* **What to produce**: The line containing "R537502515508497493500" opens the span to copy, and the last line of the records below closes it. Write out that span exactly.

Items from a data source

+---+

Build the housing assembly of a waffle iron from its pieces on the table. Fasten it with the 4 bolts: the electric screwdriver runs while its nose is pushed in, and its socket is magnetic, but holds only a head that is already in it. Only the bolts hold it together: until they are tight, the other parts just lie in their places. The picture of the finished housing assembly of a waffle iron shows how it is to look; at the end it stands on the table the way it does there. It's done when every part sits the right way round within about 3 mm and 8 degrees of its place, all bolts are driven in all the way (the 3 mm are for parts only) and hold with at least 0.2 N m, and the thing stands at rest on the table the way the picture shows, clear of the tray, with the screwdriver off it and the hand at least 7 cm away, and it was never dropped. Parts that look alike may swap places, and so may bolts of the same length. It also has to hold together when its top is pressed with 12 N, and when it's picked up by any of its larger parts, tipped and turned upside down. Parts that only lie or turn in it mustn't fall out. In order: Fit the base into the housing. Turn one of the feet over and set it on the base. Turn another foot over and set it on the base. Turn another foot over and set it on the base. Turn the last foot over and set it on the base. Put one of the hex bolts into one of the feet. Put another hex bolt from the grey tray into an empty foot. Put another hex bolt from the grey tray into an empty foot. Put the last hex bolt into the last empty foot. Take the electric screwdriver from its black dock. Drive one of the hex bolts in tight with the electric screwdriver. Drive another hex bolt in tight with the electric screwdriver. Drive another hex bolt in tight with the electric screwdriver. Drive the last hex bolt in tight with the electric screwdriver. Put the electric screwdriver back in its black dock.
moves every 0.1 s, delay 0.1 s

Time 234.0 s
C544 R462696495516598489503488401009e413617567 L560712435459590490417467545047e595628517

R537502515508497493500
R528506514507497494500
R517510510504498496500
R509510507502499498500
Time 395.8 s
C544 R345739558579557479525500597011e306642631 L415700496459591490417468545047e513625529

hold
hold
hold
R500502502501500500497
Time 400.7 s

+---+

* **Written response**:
R537502515508497493500
R528506514507497494500
R517510510504498496500
R509510507502499498500
Time 395.8 s
C544 R345739558579557479525500597011e306642631 L415700496459591490417468545047e513625529

hold
hold
hold
R500502502501500500497
Time 400.7 s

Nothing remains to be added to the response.